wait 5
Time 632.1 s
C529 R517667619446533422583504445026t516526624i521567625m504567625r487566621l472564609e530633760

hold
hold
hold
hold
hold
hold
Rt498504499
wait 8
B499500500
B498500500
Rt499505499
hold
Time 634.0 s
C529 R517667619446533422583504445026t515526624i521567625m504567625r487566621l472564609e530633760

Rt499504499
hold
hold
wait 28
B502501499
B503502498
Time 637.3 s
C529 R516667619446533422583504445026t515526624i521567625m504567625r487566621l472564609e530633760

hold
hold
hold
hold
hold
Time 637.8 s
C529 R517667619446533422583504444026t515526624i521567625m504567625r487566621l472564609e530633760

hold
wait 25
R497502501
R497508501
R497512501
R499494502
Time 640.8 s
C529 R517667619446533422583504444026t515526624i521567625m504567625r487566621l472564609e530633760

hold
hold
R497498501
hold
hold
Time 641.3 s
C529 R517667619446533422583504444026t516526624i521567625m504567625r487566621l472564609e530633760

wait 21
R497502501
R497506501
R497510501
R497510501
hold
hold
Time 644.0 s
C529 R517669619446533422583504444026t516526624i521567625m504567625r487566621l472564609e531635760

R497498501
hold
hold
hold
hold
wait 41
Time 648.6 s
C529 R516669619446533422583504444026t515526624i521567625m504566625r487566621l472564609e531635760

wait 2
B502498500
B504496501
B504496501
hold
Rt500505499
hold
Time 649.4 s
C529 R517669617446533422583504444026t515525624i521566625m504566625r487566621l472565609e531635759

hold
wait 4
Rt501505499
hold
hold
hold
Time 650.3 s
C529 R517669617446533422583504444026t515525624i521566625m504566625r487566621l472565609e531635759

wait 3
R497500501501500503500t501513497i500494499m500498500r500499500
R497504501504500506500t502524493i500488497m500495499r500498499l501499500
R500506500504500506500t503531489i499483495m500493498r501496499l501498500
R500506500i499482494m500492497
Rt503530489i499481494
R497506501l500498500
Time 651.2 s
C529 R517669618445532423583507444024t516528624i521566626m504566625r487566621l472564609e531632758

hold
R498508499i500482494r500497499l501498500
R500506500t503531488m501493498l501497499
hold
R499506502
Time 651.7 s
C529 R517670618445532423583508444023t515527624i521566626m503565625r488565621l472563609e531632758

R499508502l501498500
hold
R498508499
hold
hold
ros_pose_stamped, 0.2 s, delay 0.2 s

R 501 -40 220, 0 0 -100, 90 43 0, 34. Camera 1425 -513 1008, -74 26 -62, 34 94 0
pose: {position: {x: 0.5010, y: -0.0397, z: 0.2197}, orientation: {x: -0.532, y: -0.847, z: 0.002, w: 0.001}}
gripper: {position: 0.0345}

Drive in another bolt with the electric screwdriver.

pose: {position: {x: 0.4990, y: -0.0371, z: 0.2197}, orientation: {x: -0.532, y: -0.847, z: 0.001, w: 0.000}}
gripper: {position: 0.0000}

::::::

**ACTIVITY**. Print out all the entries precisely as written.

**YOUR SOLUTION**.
wait 5
Time 632.1 s
C529 R517667619446533422583504445026t516526624i521567625m504567625r487566621l472564609e530633760

hold
hold
hold
hold
hold
hold
Rt498504499
wait 8
B499500500
B498500500
Rt499505499
hold
Time 634.0 s
C529 R517667619446533422583504445026t515526624i521567625m504567625r487566621l472564609e530633760

Rt499504499
hold
hold
wait 28
B502501499
B503502498
Time 637.3 s
C529 R516667619446533422583504445026t515526624i521567625m504567625r487566621l472564609e530633760

hold
hold
hold
hold
hold
Time 637.8 s
C529 R517667619446533422583504444026t515526624i521567625m504567625r487566621l472564609e530633760

hold
wait 25
R497502501
R497508501
R497512501
R499494502
Time 640.8 s
C529 R517667619446533422583504444026t515526624i521567625m504567625r487566621l472564609e530633760

hold
hold
R497498501
hold
hold
Time 641.3 s
C529 R517667619446533422583504444026t516526624i521567625m504567625r487566621l472564609e530633760

wait 21
R497502501
R497506501
R497510501
R497510501
hold
hold
Time 644.0 s
C529 R517669619446533422583504444026t516526624i521567625m504567625r487566621l472564609e531635760

R497498501
hold
hold
hold
hold
wait 41
Time 648.6 s
C529 R516669619446533422583504444026t515526624i521567625m504566625r487566621l472564609e531635760

wait 2
B502498500
B504496501
B504496501
hold
Rt500505499
hold
Time 649.4 s
C529 R517669617446533422583504444026t515525624i521566625m504566625r487566621l472565609e531635759

hold
wait 4
Rt501505499
hold
hold
hold
Time 650.3 s
C529 R517669617446533422583504444026t515525624i521566625m504566625r487566621l472565609e531635759

wait 3
R497500501501500503500t501513497i500494499m500498500r500499500
R497504501504500506500t502524493i500488497m500495499r500498499l501499500
R500506500504500506500t503531489i499483495m500493498r501496499l501498500
R500506500i499482494m500492497
Rt503530489i499481494
R497506501l500498500
Time 651.2 s
C529 R517669618445532423583507444024t516528624i521566626m504566625r487566621l472564609e531632758

hold
R498508499i500482494r500497499l501498500
R500506500t503531488m501493498l501497499
hold
R499506502
Time 651.7 s
C529 R517670618445532423583508444023t515527624i521566626m503565625r488565621l472563609e531632758

R499508502l501498500
hold
R498508499
hold
hold
ros_pose_stamped, 0.2 s, delay 0.2 s

R 501 -40 220, 0 0 -100, 90 43 0, 34. Camera 1425 -513 1008, -74 26 -62, 34 94 0
pose: {position: {x: 0.5010, y: -0.0397, z: 0.2197}, orientation: {x: -0.532, y: -0.847, z: 0.002, w: 0.001}}
gripper: {position: 0.0345}

Drive in another bolt with the electric screwdriver.

pose: {position: {x: 0.4990, y: -0.0371, z: 0.2197}, orientation: {x: -0.532, y: -0.847, z: 0.001, w: 0.000}}
gripper: {position: 0.0000}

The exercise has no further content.